1. If all things travel "through" space-time, there is a preferred direction of motion.

2. Frame independence means there are no preferred directions or locations.

It seem pretty obvious that Statement 1 contradicts Statement 2.

4. Jul 7, 2014

### phinds

Because that is how this forum works. If you make a statement, you have to be able to back it up with mainstream science, not your own opinion or your interpretation of what you have read.

5. Jul 7, 2014

### UltrafastPED

So that we can look at the source of the claim, and make an independent evaluation.

6. Jul 7, 2014

### UltrafastPED

What if "things" just happen to be travelling in all possible directions?

7. Jul 7, 2014

### Staff: Mentor

https://www.physicsforums.com/blog.php?b=2703 [Broken]

It's hard to be really precise with natural language; when people speak of a "preferred direction" they nearly always mean "preferred spatial direction". Time is different from space even in theories such as GR that treat both as directions in a four-dimensional spacetime.

Last edited by a moderator: May 6, 2017
8. Jul 7, 2014

### Staff: Mentor

Perhaps a better definition of background independence will help:

http://en.wikipedia.org/wiki/Background_independence

I think the OP is thinking that there is no coordinate system when dealing with two bodies alone in space so how can there be a geodesic.

However in this case, an observer could measure the distance between them as one coordinate and use his/her timetime as a second. That would constitute a spacetime coordinate system from which a geodesic could be discerned.

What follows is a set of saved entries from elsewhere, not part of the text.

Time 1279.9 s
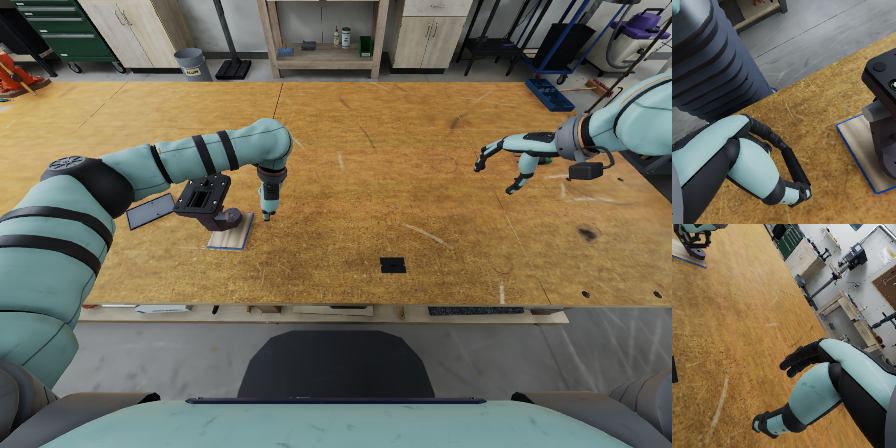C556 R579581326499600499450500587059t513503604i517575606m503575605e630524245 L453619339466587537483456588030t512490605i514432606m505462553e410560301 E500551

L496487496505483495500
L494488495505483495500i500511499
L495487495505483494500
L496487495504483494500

http://en.wikipedia.org/wiki/Geodesics_in_general_relativity

9. Jul 7, 2014

### MikeGomez

So is this puzzle equivalent to "Why does time flow in one direction?" ?

10. Jul 7, 2014

### Juan Largo

Good-bye then.

11. Jul 7, 2014

### Staff: Mentor

Please reconsider, many of us have gone through this phase when we comment on threads and see it vanish because we violated some PF rule, or have been chastised when we give some student an answer to a problem when the student shows no effort.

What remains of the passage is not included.